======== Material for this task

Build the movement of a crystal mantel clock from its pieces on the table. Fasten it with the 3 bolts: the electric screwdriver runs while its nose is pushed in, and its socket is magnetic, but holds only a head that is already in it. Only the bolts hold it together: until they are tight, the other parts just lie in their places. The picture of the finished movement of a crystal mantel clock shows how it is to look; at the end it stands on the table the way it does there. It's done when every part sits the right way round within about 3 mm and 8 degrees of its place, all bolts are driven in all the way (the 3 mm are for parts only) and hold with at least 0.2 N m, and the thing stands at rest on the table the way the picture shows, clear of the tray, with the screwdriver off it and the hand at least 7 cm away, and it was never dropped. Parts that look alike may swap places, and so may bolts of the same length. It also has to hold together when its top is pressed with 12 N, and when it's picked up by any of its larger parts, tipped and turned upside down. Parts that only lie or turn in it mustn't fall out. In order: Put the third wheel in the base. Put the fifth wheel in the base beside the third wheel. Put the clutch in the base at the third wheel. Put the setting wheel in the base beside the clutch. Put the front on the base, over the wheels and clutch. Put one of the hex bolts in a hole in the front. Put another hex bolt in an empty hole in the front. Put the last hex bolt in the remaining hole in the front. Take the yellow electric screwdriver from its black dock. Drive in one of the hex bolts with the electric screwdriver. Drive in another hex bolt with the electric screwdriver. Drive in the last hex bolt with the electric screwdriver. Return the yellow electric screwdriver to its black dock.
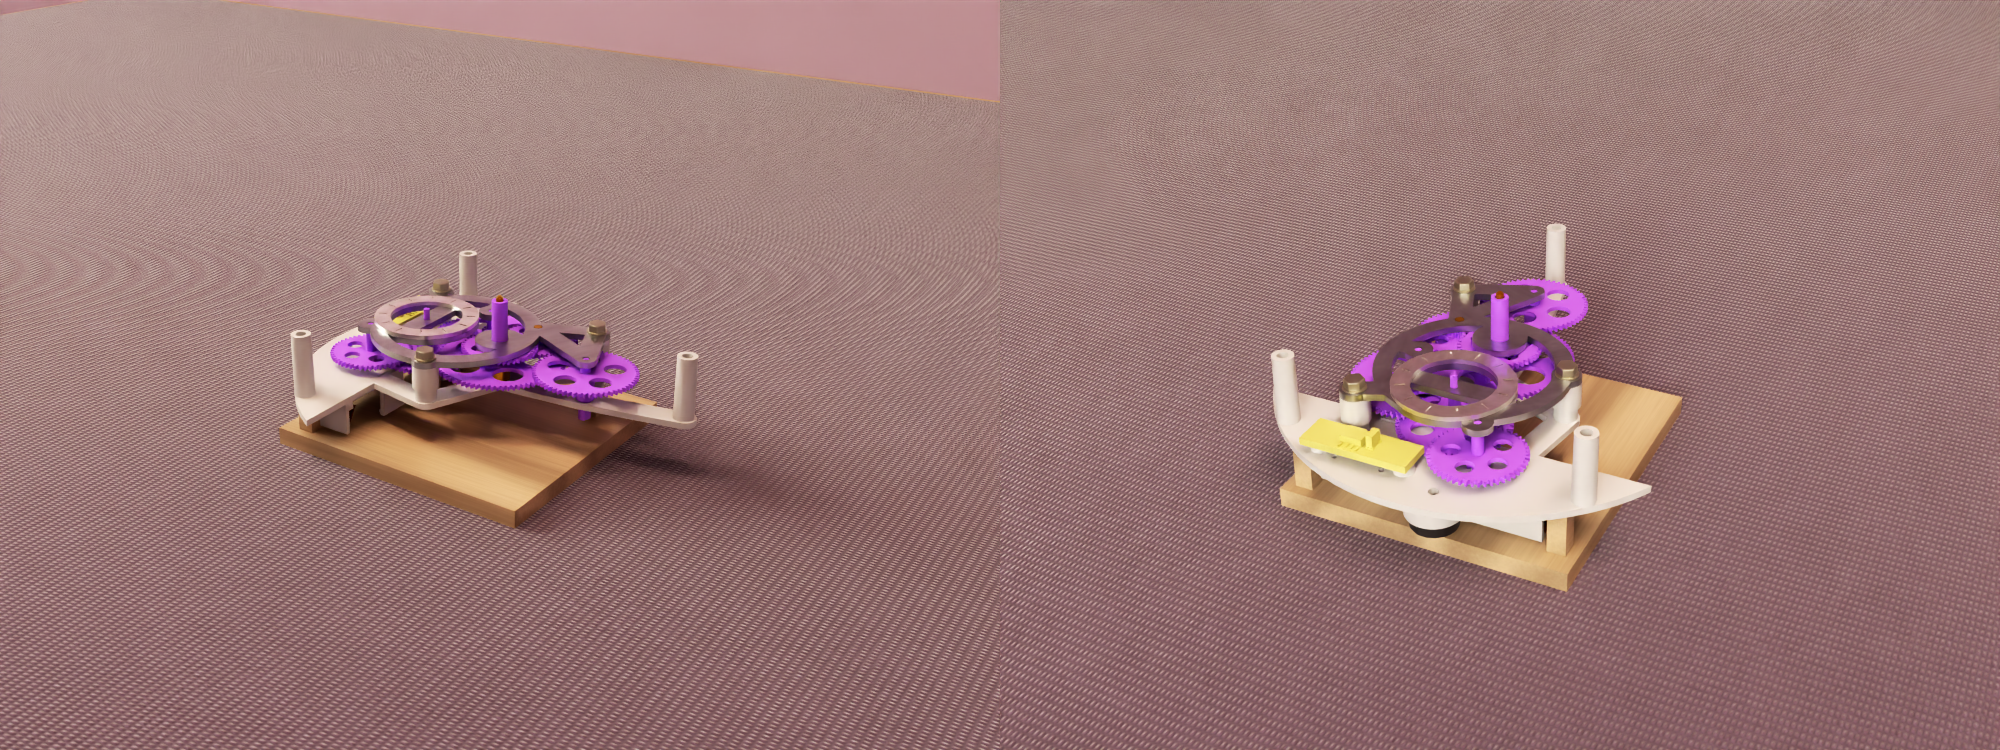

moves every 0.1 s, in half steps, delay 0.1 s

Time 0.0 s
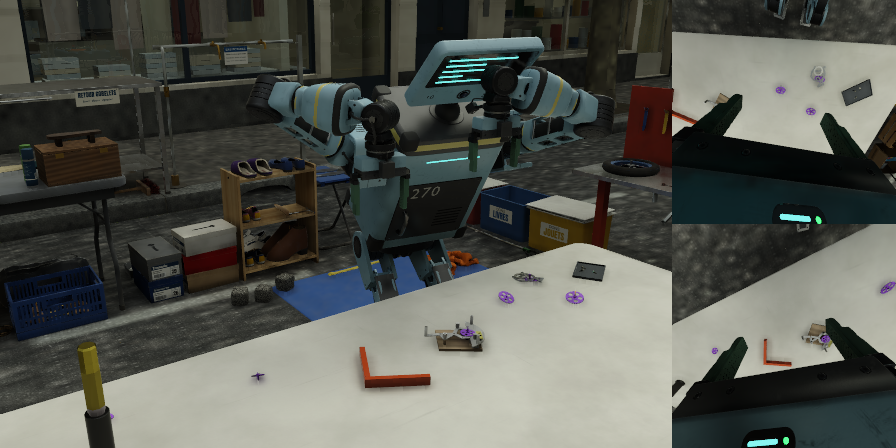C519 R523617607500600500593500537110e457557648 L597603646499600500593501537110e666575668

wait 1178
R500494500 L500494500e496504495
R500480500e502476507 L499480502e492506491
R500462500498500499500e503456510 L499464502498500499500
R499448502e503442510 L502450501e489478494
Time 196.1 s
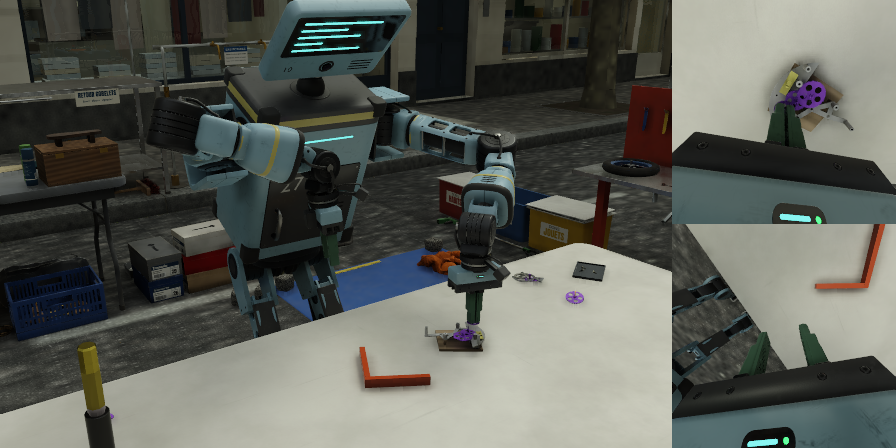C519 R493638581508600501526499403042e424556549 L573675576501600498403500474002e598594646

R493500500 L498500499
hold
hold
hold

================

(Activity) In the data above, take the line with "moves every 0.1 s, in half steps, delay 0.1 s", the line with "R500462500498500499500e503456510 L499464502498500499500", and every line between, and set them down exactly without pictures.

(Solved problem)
moves every 0.1 s, in half steps, delay 0.1 s

Time 0.0 s
C519 R523617607500600500593500537110e457557648 L597603646499600500593501537110e666575668

wait 1178
R500494500 L500494500e496504495
R500480500e502476507 L499480502e492506491
R500462500498500499500e503456510 L499464502498500499500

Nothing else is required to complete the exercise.